The most direct way to control image structure is to provide an explicit spatial condition: an edge map, a depth map, a pose skeleton, a segmentation mask. ControlNet (Zhang et al., 2023) introduced a clean architectural pattern for injecting such conditions into a pretrained diffusion model without destroying its learned capabilities.

The key idea: clone the encoder half of the U-Net , train the clone on (condition, image) pairs, and inject its outputs back into the original frozen model via zero-initialised convolutions . The original U-Net's weights are completely frozen — they never change during ControlNet training. The cloned encoder (the "trainable copy") processes the spatial condition (e.g., a Canny edge map) and produces feature maps at each resolution level. These feature maps are then added to the frozen U-Net's skip connections, giving the denoiser structural guidance at every scale.
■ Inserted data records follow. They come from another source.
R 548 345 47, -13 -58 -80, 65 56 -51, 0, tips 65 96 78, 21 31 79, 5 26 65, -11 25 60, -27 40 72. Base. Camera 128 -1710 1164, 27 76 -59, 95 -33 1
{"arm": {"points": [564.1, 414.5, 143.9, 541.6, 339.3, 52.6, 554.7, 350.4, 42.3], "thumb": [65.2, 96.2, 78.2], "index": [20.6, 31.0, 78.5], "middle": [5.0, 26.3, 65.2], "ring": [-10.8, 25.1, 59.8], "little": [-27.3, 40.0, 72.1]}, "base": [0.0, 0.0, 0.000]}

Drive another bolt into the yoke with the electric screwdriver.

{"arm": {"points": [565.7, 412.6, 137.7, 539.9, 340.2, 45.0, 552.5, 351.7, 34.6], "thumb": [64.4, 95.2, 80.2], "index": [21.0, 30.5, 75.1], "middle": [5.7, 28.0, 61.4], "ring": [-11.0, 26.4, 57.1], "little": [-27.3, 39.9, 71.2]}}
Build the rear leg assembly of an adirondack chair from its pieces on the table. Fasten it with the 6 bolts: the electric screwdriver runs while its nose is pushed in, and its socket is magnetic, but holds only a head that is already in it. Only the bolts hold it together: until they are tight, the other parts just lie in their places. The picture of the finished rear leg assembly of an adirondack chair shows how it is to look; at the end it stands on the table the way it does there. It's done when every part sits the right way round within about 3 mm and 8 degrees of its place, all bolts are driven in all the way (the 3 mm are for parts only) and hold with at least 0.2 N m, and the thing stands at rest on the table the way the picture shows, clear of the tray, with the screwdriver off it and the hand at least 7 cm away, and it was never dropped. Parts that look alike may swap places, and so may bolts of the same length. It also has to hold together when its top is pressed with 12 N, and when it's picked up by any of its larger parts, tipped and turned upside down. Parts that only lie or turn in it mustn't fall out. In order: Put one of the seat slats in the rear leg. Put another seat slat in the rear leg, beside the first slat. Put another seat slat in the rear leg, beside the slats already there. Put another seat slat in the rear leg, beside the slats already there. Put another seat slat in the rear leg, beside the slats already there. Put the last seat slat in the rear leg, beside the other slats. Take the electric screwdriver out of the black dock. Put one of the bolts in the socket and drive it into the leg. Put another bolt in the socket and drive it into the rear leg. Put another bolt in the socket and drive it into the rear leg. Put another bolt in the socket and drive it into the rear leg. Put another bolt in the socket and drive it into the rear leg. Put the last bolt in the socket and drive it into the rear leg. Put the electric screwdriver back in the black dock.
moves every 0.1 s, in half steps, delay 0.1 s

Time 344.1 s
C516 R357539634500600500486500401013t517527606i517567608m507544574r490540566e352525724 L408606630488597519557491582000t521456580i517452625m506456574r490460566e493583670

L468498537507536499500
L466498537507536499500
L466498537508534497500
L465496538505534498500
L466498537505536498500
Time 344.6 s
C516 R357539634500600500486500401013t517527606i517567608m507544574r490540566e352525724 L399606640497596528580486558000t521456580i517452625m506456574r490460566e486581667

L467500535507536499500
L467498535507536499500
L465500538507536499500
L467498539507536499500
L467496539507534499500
Why clone the encoder rather than train a new network from scratch? Because the cloned encoder starts with all the pretrained features the base model already learned — texture detectors, edge responses, semantic groupings. Training from scratch would take far longer and require far more data to rediscover these features. The clone reuses them immediately and only needs to learn how to map from the new condition modality (edges, depth, pose) to the existing feature space.
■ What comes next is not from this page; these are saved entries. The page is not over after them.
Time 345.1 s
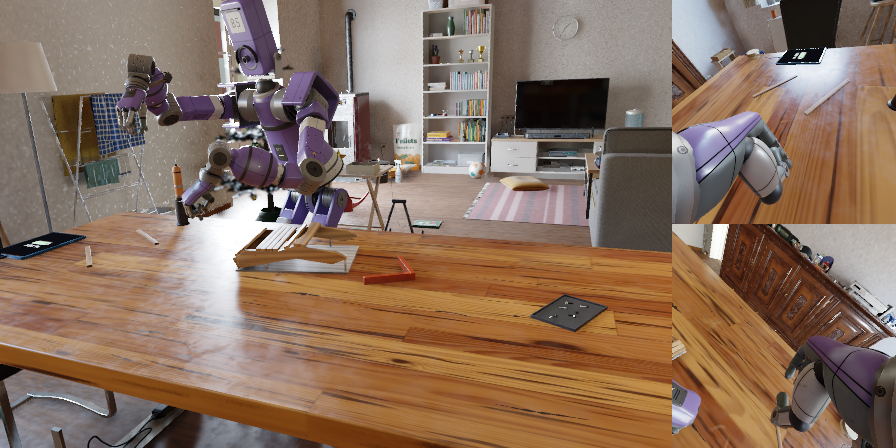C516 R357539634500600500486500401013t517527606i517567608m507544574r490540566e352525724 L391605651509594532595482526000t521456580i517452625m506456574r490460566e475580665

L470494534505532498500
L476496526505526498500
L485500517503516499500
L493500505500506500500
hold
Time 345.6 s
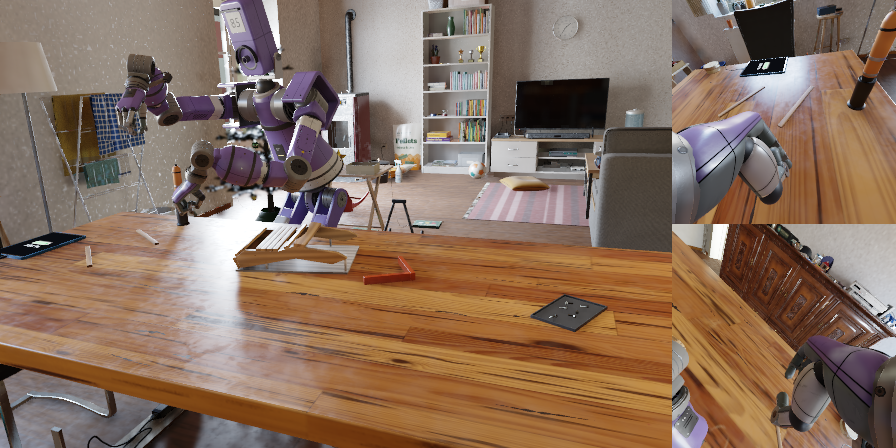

The critical architectural detail is the zero-conv — a $1 \times 1$ convolution whose weights and biases are both initialised to zero:

y = \text{Conv}(x;\; W\!=\!0,\; b\!=\!0)

Let's check what happens at the boundaries. At the start of training, $W = 0$ and $b = 0$, so the output $y = 0$ for any input $x$. This means the ControlNet contributes exactly nothing to the frozen U-Net at initialisation — the base model's behaviour is perfectly preserved from step zero. As training progresses, the zero-conv weights gradually learn non-zero values, and the ControlNet's influence smoothly increases from zero. If the weights somehow grew to very large values, the ControlNet features would dominate the skip connections and overwhelm the base model's own features, but in practice gradient descent finds a balanced regime because the training loss penalises both ignoring the condition and destroying image quality.

💡 This "start as identity" principle appears throughout modern deep learning. It is the same idea behind LoRA's $B=0$ initialisation (the adapter starts with zero effect on the base model) and DiT's AdaLN-Zero (gating parameters initialised to zero so each block starts as an identity function). The pattern is: when adding new parameters to a pretrained model, initialise them so the model's output is unchanged at step zero, then let training gradually turn on the new capacity.
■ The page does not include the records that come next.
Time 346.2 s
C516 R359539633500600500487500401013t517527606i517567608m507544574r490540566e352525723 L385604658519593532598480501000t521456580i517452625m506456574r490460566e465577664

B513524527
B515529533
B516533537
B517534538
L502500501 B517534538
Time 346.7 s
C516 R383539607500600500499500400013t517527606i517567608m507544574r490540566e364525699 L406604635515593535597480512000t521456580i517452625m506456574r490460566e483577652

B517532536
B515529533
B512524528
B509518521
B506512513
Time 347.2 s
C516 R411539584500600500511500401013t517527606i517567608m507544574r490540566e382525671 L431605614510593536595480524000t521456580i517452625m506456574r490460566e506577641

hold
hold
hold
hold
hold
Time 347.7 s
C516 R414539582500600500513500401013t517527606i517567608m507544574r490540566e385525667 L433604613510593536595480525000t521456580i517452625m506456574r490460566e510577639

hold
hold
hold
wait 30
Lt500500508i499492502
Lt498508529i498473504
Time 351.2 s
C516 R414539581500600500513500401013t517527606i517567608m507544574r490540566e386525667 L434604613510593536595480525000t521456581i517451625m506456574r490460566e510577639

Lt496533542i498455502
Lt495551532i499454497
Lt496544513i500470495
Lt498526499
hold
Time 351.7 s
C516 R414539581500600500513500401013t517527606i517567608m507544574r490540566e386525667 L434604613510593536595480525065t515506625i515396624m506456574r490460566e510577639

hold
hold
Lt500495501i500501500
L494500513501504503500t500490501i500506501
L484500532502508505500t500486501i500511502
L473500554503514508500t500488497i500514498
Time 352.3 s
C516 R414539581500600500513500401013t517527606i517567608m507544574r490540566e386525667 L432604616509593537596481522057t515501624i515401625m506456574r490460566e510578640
The condition can be almost any spatial signal that aligns with the output image resolution:

Canny edge maps: binary edges extracted from a reference image. Controls the outline structure.
Depth maps: per-pixel depth estimated by models like MiDaS. Controls the 3D layout and perspective.
OpenPose skeletons: keypoint-based human body and hand poses. Controls character posture.
Segmentation maps: semantic labels (sky, ground, building) that control the spatial arrangement of object categories.
Normal maps: surface orientation vectors. Controls the 3D surface geometry and lighting response.

Each condition type requires a separately trained ControlNet model, since the mapping from Canny edges to image features is very different from the mapping from depth maps to image features. However, multiple ControlNets can be stacked at inference time — for example, depth + pose simultaneously — by simply adding the feature contributions from each ControlNet to the same skip connections. The outputs are additive, so they compose naturally.

# ControlNet's zero-conv: output is exactly zero at initialisation
import random

# Simulate a 1x1 conv with zero-initialised weights and bias
# For a real conv: y = W * x + b, with W=0 and b=0

W = 0.0  # weight initialised to zero
b = 0.0  # bias initialised to zero

# Input feature values (arbitrary)
inputs = [random.uniform(-5, 5) for _ in range(6)]

print("Zero-conv at initialisation (W=0, b=0):")
print(f"  Inputs:  {[f'{x:.2f}' for x in inputs]}")
outputs = [W * x + b for x in inputs]
print(f"  Outputs: {[f'{y:.2f}' for y in outputs]}")
print(f"  => ControlNet contributes NOTHING to the frozen U-Net")
print()

# After some training, W and b become non-zero
W_trained = 0.35
b_trained = 0.02
print(f"After training (W={W_trained}, b={b_trained}):")
outputs_trained = [W_trained * x + b_trained for x in inputs]
print(f"  Inputs:  {[f'{x:.2f}' for x in inputs]}")
print(f"  Outputs: {[f'{y:.2f}' for y in outputs_trained]}")
print(f"  => ControlNet now contributes meaningful features")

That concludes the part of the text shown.